Assim como o cristalino a córnea é normalmente clara, avascular e refrativa à luz (40 – 42
dioptrias). Depende do humor aquoso e do filme lacrimal para sua nutrição e limpeza, e das
pálpebras e membrana nictitante para proteção do meio externo. Quanto a sua espessura nos
felinos pode-se dizer que esta é mais espessa centralmente (0,8 a 1,0 mm) e mais fina conforme
aproximasse do limbo (0,4 a 0,6mm). É inervada pelos nervos ciliares longos que derivam da
porção oftálmica do nervo trigêmio (V par, sensitivo). A sua camada mais superficial (epitélio) é
inervada principalmente com receptores para a dor enquanto no estroma encontram-se receptores
para pressão, isto pode explicar o porquê das lesões corneanas superficiais serem muito mais
dolorosas do que as mais profundas 1. A densidade de terminações nervosas por área no epitélio
corneano é estimada de ser 300 a 400 vezes maior do que a encontrada na epiderme. Os nervos
sensitivos da córnea possuem um reflexo axônico que sob estímulo causa miose, hiperemia,
hipertensão e aumento da proteína no humor aquoso (humor plasmóide). Ao exame microscópico,
a córnea dos animais é formada por quatro, ás vezes cinco, camadas que são (de fora para
dentro): o epitélio, camada de Bowman´s (primatas, golfinhos, baleias, girafas, etc), estroma,
membrana de descemet e endotélio 2. O epitélio corneano é do tipo estratificado, escamoso não
queratinizado e serve como uma barreira protetora prevenindo a entrada de líquido,
microorganismos e corpos estranhos 3. A transparência do tecido corneano depende de vários
fatores dentre eles podem-se citar: uma boa produção, drenagem, estabilidade e harmonia entre as
camadas do filme lacrimal.
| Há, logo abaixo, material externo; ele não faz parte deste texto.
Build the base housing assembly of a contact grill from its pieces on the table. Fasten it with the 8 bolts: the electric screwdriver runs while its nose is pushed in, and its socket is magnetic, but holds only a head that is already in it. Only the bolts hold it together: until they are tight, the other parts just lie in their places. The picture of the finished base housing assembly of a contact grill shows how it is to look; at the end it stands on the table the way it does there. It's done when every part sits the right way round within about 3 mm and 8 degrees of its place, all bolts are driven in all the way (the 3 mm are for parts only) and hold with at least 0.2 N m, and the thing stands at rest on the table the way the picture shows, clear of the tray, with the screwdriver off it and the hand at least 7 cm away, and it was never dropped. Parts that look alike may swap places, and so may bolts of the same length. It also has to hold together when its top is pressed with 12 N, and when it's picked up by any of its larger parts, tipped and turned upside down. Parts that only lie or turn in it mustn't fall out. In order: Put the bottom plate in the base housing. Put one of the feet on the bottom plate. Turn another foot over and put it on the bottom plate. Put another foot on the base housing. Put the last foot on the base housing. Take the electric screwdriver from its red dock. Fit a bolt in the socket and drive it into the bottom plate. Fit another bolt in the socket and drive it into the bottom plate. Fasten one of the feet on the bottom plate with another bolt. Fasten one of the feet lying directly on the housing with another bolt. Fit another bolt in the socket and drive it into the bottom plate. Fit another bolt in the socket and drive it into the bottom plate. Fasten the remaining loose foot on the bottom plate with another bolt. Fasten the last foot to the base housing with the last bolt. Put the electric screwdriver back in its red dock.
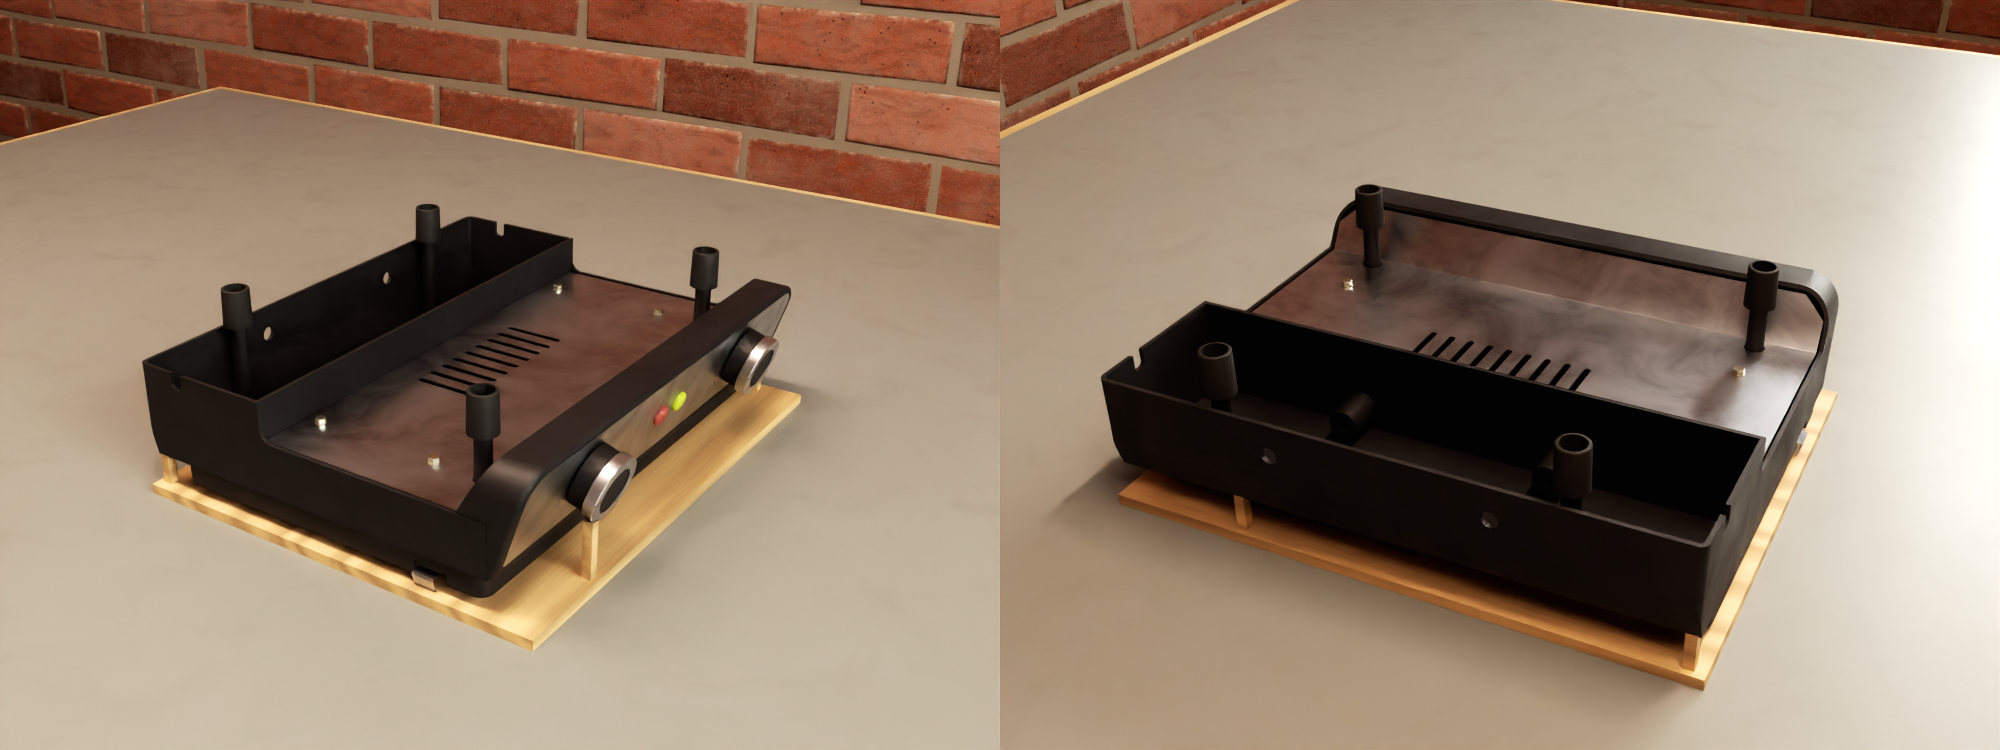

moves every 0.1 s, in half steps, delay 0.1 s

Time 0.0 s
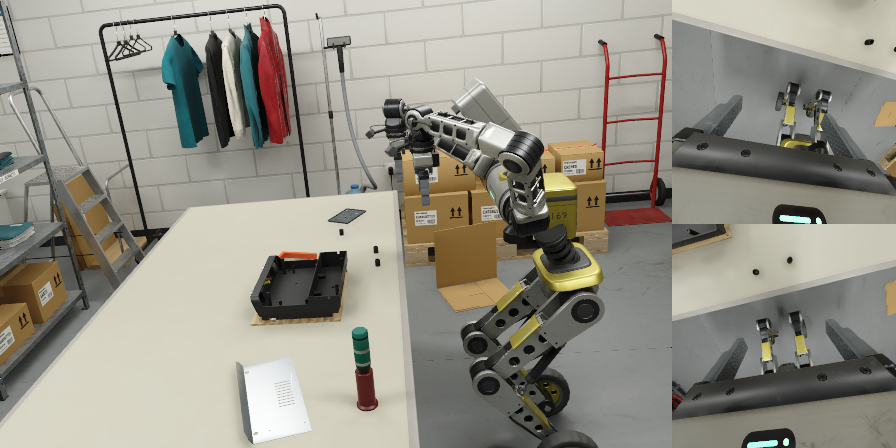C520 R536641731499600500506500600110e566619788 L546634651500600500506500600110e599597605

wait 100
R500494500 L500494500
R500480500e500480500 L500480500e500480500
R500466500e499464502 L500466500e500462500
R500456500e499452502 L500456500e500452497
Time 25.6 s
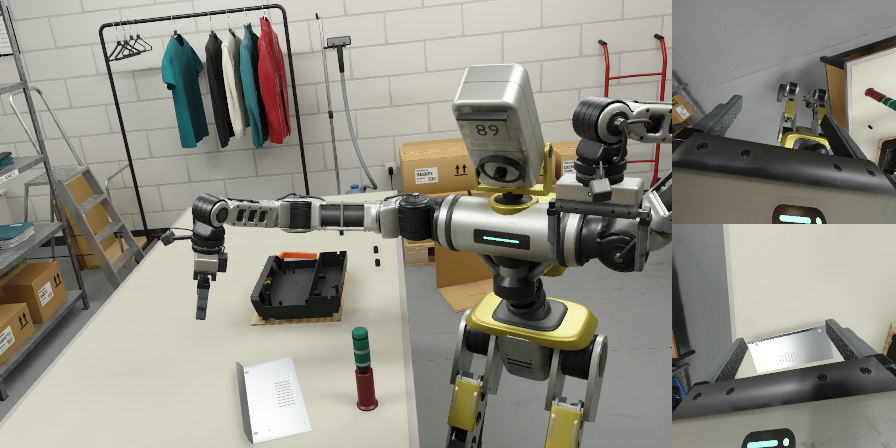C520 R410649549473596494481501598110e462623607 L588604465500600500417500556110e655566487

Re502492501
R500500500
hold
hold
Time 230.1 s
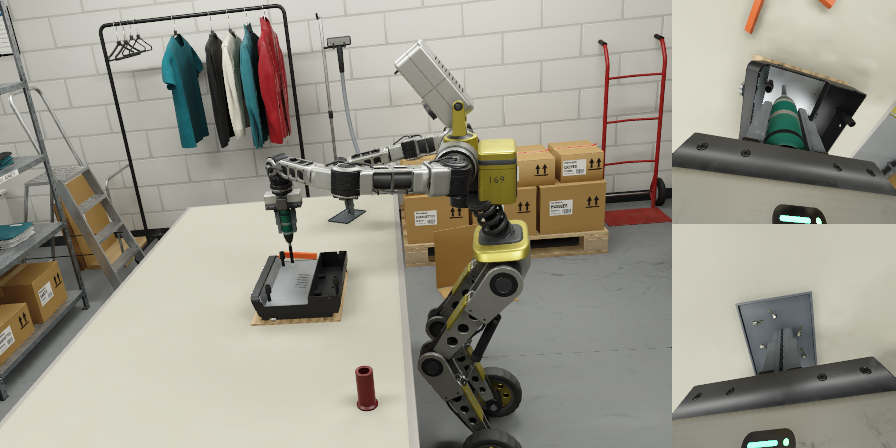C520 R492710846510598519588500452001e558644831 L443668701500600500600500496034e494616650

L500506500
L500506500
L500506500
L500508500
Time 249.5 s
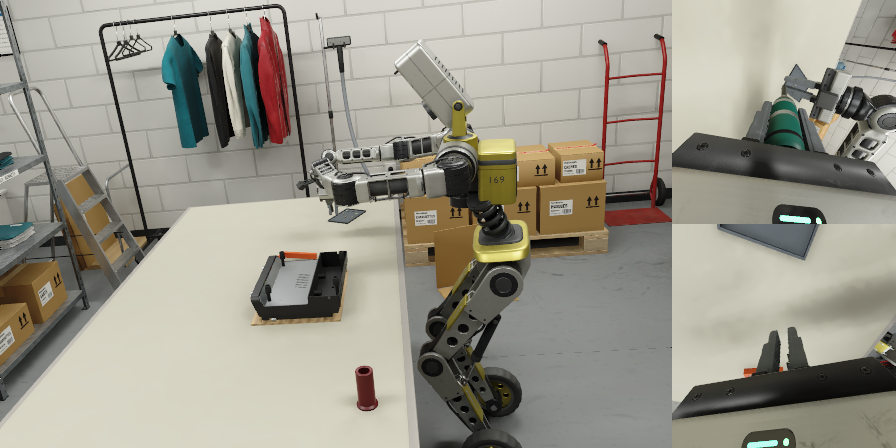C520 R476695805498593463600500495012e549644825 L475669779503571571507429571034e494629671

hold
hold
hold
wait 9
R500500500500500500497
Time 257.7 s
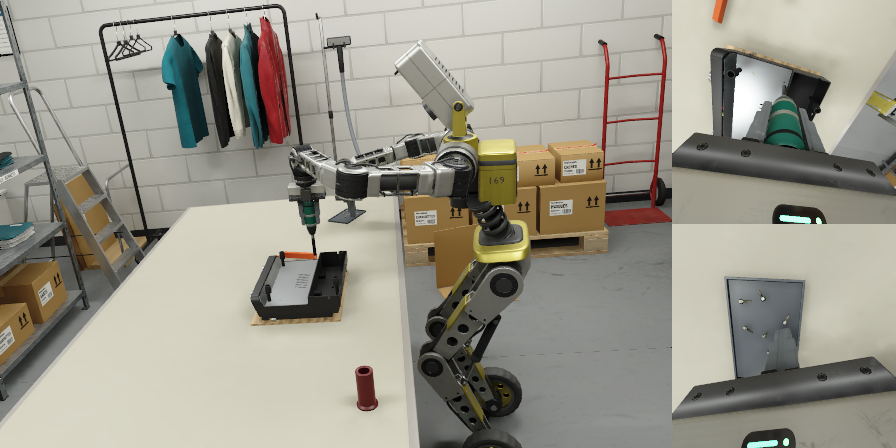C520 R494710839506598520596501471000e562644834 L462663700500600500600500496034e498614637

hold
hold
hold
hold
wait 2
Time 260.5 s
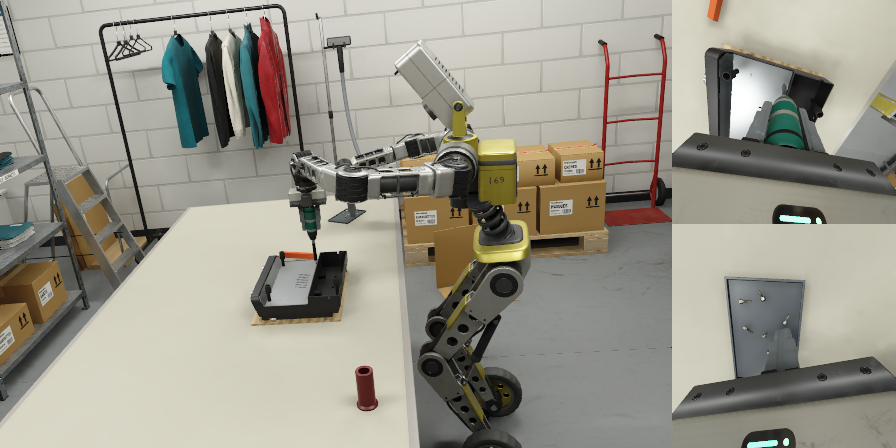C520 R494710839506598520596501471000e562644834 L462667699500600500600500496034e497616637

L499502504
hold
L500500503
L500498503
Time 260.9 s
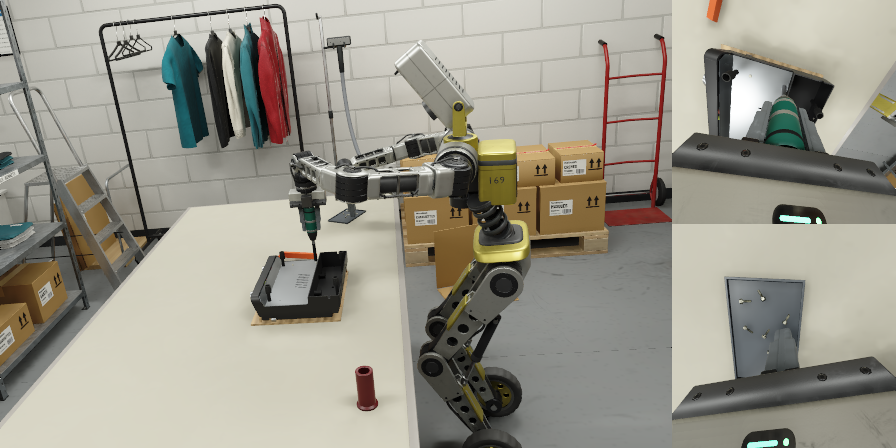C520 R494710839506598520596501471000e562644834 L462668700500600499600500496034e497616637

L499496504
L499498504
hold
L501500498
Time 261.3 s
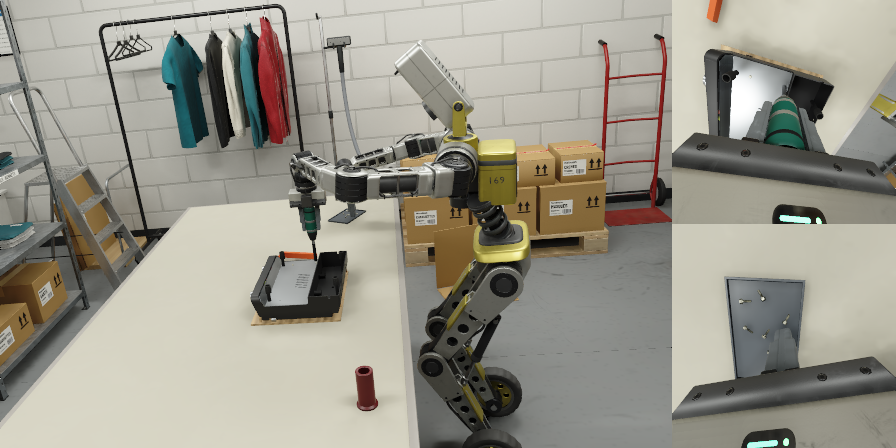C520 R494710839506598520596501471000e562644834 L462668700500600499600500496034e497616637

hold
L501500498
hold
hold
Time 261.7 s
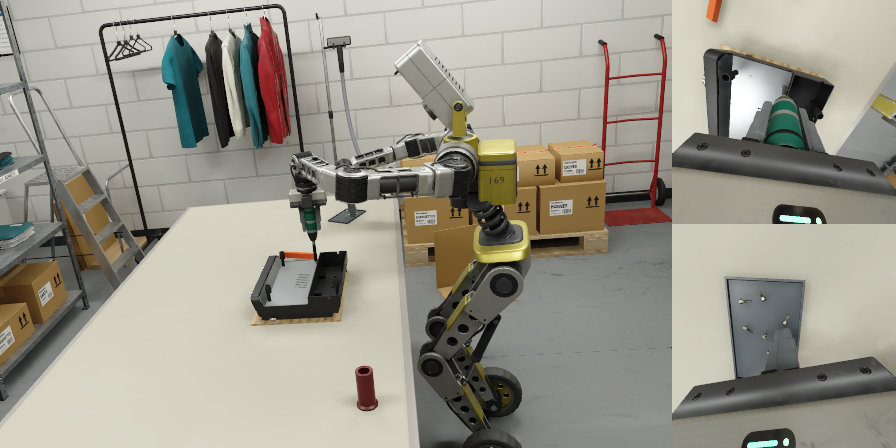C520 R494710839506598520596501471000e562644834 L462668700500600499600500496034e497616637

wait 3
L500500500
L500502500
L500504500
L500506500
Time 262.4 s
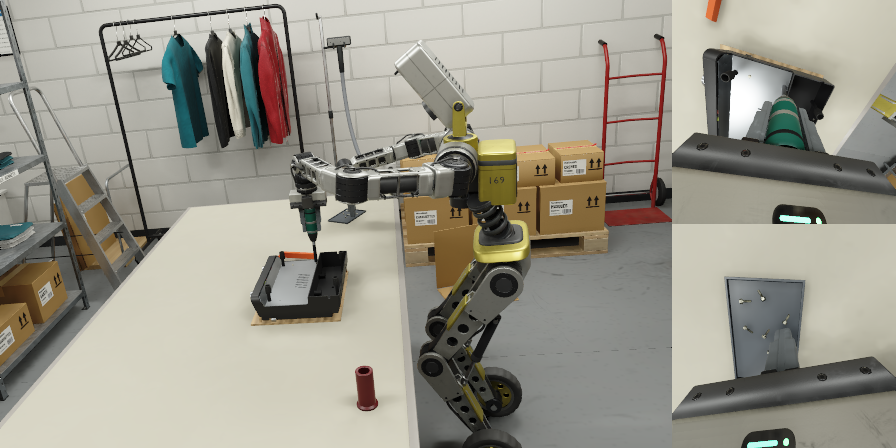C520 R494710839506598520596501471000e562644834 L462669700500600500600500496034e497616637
O estado de relativa desidratação corneana (75% a 85% de água) devese principalmente ao bom funcionamento e integridade do epitélio e endotélio corneano.
Experimentalmente a remoção do epitélio corneano causa um aumento de 200% na espessura da
córnea em 24 horas devido ao influxo de água (edema) e a remoção do endotélio produz um
aumento da sua espessura de 500%, ficando sua permeabilidade aumentada em seis vezes, sendo
assim o endotélio parece ser muito mais importante na manutenção da detumescência corneana do
que o epitélio 4. Qualquer dano causado ao epitélio ou ao endotélio corneano por traumas, toxinas,
agentes infecciosos ou doenças autoimunes podem causar hidratação e opacidade corneana. A
renovação completa do epitélio corneano adulto ocorre a cada 5 - 7 dias e após uma hora da lesão
corneana as células do epitélio corneano começam a se achatar, espalhar e migrar. O seqüestro
corneano é uma patologia ocular mais observada em gatos domésticos com uma predileção para
os da raça Siamês, Persa e Himalaio. Existem relatos desta oftalmopatia em cães 5 . As
características clínicas e macroscópicas são muito peculiares, sendo a biópsia raramente
necessária para confirmar-se o diagnóstico 6. A lesão microscópica é uma área pobremente
demarcada do estroma superficial axial que se torna levemente acelular e desenvolve uma
pigmentação dourada que se intensifica e muda para marrom ou preto com o passar tempo.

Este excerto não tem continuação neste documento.